Ричарда поразили размеры владения; теперь, увидев имение своими глазами, он изменил к нему отношение. Помимо приусадебного хозяйства, на этой территории располагались участки арендаторов. По обширным угодьям бродили овцы и коровы, на полях трудились крестьяне. В имении было все, чтобы обеспечить жизнь его обитателей: молочная ферма, прачечные, разнообразные службы, кузница, пивоварня, курятник, голубятня, большой рыбный пруд, скотный двор и многое другое. Сейчас большая часть построек была закрыта; когда-то шумный и оживленный, Уоргрейв-Парк походил на город призраков.
— Дома принадлежат владельцу имения, — пояснил Челмсфорд. — Крестьяне перебиваются как могут: одни пекут хлеб, другие зарабатывают кузнечным ремеслом, третьи торгуют.
— И как люди относятся к Давенпортам?
— По-моему, настороженно.

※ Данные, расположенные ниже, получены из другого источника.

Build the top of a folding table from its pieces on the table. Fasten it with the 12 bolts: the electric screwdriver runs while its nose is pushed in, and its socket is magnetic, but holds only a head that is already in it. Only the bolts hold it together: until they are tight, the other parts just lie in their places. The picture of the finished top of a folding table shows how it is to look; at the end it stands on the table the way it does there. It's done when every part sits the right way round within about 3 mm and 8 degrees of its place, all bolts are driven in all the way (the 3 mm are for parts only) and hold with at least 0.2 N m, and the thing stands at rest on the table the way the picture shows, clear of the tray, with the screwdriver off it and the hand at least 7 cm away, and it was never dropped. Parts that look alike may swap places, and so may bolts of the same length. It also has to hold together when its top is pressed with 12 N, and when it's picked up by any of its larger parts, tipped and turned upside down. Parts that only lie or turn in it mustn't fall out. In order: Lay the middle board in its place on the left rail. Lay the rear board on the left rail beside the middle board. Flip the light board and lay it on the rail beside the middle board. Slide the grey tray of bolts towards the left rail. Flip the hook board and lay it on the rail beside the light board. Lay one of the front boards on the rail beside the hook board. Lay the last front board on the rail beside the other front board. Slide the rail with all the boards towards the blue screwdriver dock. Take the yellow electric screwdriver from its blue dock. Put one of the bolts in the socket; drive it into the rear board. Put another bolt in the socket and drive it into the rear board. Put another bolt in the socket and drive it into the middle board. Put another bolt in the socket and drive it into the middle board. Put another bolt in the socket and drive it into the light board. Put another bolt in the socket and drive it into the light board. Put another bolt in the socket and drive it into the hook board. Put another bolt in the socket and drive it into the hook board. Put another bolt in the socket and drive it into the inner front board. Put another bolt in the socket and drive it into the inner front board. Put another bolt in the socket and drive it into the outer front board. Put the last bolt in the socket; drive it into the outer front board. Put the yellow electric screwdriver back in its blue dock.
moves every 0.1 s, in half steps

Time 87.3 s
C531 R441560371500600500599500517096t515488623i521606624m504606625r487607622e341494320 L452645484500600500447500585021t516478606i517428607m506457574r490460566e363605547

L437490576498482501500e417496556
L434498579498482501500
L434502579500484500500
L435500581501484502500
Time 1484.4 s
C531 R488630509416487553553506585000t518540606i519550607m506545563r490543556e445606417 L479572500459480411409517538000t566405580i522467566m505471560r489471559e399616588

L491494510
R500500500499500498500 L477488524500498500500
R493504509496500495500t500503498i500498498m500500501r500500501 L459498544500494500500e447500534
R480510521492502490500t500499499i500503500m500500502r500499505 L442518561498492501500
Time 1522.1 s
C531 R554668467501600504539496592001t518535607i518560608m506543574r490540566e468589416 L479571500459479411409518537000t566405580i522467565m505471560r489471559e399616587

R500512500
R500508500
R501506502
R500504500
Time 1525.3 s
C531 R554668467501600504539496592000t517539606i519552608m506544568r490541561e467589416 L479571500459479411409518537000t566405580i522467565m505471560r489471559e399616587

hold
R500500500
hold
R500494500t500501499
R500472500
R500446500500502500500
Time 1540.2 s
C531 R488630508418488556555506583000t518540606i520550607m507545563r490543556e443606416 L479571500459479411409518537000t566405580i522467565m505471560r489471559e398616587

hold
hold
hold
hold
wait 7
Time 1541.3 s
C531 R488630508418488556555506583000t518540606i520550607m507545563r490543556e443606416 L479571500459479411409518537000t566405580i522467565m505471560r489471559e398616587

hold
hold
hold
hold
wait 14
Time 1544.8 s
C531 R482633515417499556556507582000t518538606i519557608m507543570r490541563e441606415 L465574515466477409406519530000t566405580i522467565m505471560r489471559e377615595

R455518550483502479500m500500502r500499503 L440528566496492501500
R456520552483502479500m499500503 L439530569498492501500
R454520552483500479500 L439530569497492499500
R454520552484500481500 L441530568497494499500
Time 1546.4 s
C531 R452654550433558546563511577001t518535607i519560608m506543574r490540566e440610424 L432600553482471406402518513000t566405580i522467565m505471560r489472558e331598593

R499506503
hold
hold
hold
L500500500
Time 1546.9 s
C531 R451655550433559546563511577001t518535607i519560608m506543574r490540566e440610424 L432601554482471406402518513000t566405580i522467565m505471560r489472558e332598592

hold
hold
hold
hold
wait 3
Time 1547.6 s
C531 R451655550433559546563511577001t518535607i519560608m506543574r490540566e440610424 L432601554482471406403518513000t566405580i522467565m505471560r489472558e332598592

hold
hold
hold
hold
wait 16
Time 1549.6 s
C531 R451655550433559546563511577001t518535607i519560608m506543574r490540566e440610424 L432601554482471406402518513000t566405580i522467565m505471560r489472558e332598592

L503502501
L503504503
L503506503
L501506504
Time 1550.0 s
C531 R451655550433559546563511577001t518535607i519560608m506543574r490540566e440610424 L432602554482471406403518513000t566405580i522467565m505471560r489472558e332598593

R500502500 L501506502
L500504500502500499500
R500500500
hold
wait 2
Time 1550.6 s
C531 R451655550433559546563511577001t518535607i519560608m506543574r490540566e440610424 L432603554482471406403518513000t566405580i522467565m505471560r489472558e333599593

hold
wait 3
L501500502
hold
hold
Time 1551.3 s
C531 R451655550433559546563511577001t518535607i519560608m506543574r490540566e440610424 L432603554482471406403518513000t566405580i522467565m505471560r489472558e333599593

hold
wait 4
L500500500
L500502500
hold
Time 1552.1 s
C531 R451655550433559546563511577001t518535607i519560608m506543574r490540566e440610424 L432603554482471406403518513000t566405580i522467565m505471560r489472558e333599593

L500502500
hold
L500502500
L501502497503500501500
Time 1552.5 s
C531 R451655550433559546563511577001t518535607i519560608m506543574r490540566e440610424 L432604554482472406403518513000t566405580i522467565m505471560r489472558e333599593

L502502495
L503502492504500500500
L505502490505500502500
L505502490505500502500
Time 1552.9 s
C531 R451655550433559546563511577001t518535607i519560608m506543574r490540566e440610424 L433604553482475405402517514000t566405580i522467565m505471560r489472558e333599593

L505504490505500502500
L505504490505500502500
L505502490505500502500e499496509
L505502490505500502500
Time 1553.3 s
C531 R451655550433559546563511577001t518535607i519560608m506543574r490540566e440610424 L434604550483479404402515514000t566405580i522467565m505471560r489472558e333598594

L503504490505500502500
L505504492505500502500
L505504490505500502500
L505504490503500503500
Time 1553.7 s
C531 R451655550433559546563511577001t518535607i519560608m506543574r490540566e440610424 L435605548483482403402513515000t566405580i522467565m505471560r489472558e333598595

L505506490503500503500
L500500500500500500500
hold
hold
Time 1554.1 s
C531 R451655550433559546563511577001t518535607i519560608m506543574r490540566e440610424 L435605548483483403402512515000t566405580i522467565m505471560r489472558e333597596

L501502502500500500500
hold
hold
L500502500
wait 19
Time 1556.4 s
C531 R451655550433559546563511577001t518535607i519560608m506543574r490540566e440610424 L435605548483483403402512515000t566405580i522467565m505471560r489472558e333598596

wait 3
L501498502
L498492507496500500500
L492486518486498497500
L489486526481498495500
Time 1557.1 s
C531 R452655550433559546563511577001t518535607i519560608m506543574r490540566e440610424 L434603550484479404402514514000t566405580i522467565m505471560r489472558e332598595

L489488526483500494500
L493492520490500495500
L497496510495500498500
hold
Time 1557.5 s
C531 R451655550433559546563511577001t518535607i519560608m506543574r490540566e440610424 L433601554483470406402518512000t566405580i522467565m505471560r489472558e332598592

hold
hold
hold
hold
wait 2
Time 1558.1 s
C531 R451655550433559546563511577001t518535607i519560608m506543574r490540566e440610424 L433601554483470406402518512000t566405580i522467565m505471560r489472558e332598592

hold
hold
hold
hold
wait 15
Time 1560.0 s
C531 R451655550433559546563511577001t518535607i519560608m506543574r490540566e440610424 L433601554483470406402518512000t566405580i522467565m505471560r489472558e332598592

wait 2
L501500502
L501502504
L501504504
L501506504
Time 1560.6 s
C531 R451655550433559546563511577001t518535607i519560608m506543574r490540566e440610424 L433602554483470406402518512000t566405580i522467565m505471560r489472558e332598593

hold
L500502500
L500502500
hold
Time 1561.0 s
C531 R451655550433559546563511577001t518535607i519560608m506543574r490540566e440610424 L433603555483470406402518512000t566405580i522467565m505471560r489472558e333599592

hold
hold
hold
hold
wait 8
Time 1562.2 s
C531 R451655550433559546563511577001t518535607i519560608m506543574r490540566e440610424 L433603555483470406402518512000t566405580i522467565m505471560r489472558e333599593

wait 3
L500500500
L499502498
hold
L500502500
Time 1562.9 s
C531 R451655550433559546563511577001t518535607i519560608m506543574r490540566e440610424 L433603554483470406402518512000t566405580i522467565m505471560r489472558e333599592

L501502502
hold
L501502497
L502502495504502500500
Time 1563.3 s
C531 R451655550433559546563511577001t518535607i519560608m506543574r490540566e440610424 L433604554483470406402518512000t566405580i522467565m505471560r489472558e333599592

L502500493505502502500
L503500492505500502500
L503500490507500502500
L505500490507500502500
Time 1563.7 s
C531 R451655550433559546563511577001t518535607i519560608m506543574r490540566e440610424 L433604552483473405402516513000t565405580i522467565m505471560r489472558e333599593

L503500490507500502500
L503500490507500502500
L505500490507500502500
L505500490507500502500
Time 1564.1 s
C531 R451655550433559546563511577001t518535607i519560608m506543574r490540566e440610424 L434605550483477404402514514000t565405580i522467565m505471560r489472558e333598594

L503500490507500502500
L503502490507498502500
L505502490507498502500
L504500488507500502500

Пятьдесят лет назад крестьяне организовали общину, а потом старый граф самовольно присоединил большую часть их земли к своему имению, огородив пастбища и пахотные угодья. Люди стали покидать эти места, лишившись возможности прокормить себя и свои семьи.
— Куда же они подались? — спросил капитан.
— Одни устроились на фабрики в Ланкашире, другие обосновались в городах, а кое-кто отправился в колонии. Здесь у всех есть родственники в Канаде или в Штатах. Джулиус часто ссорился с отцом из-за его отношения к крестьянам — он считал позорным изгонять людей с их земли. Иногда ему удавалось одержать над стариком верх в споре; он помогал эмигрантам деньгами и чем только мог. Добрая душа!
Ричард с тоской посмотрел на деревню, представив себе отчаяние беспомощных бедняков, вынужденных покидать обжитые дома.
— Я читал в газетах, что до сих пор не утихают споры из-за Актов об огораживании, принятых в прошлых столетиях, — наконец промолвил он.
— Если хочешь провести общественную реформу, принимай титул и вступай в борьбу в палате лордов, — усмехнулся Челмсфорд. — Что же до крестьян, то большинство из них уверено в том, что Реджинальд Давенпорт быстро продаст имение лорду Рэдфорду, прослывшему человеком просвещенным и деятельным. Все надеются, что он, как уроженец этих мест, не станет обижать земляков. Но Джулиуса здесь до сих пор вспоминают добрым словом. Полагаю, и к его наследнику люди отнесутся хорошо.
— А не вернуться ли нам с небес на грешную землю? — Капитан усмехнулся. — В котором часу здесь принято ужинать? После прогулки у меня разыгрался аппетит.
— Тогда назад, в имение!
Они повернули лошадей и поскакали в конюшню. Поглядывая на Ричарда, Джошуа Челмсфорд все более проникался уверенностью в том, что человек, сумевший обуздать Повесу, вполне справится и с хозяйством.